At least this is what I like to think my class that I teach is like. That being said, saying you want to go to a yoga class is a lot like saying you want to go out to eat. There are so many types of foods and yoga, and then there are so many different ways to cook that food. So many different recipes, and then even with the same recipe, two chefs will cook it differently.  Just as eating an ice cream cone is so different from a gourmet meal at the finest restaurant in town. So is just as large of difference from Yin yoga to Power yoga. Because yoga does meet you with where you are right now, you can take any style, and just do the best you can do that day. Just remember if that style of yoga doesn’t resonate with you, try something else. Just as you like one Italian restaurant over another, or loving sushi more than Italian food, so will it be with yoga. You need to find the right teacher and right style of yoga that suits you just right – right now. As your yoga practice progresses so may your choice of yoga style change.

My advise is to try a few different yoga styles. Find the style that suits you best with where you are right now, then always remember that it’s your practice. It’s you and your mat, always doing what feels right – you are in charge of you.

Just a thought…

Love, Goldi

How Do You Walk Through Life?

I teach yoga. And, you would think that most people who walked into the room, would be open. Open to the possibilities of how the class will unfold in whatever way it will. Open to different styles, Open to – whatever – that happens – to be, – ending with – just perfect, in that time and place. Today, a student walked in first unhappy that I wasn’t the teacher that she had wanted, even though she had never taken a class from me before. Then asking if I was going to turn the heat off on a cold morning, with temperature inside the room hovering at low 70‘s, because the artificial heat would bother her asthma, she declared. I thought the cold would be better than a student who couldn’t breathe, so I honored her request.  Then while warming the students up, and easily noticing that she had not been following my warm up, since she was right in front of me in the front row. She screams out. Oh come on. Is this an hour long class, Yes, I said. Then in her sarcastic tone, Well can you speed it up already. Disregarding again, all of the other students, in her wannabe, I guess, private class.  Disregarding all the other students who are regulars to my 6:30 am morning flow, who know my class, who were today practicing in the cold for her, and who were now, being disrupted by the outburst.
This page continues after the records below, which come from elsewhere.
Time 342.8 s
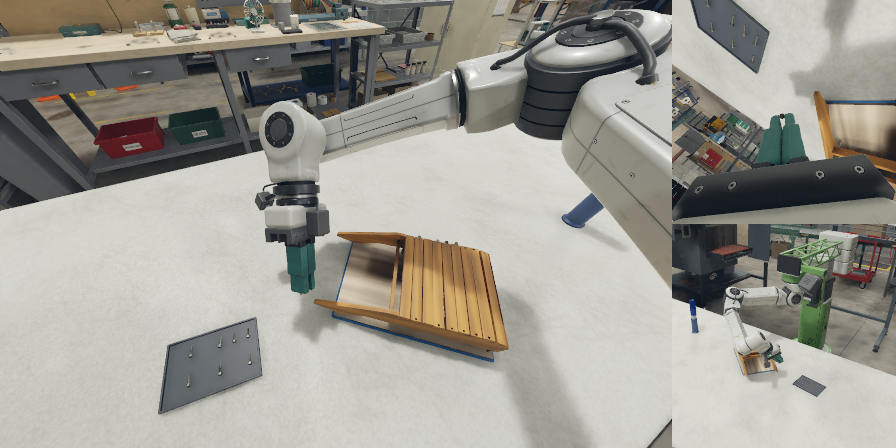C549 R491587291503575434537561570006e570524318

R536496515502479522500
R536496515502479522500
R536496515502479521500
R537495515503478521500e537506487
I tried to keep my composure and continue the class in a calm, positive, and uplifting place.  But, as she was having to deal with me, which clearly wasn’t what she wanted, I and the other students were having to deal with her, in what clearly wasn’t the experience that we had wanted. We’re not going to be all things to all people. Some will like us, and some will not. Who knows whats going on in her life personally… All I could do is remain clam, grounded, and positive. Teaching the class, as I had intended, for the good of all.  I think we both came around. She looked like she relaxed as I gave her an assist in shavasana, sending love as I did it.  When the class was over, she calmly walked out of the room when she left.

You can’t be all things to all people, but you can decided how you will handle all things. Walking in the path of kindness, happiness, and love, is not about pretending that life is always easy and working the way you have perceived it, but it’s about how we respond to the challenges that life brings us.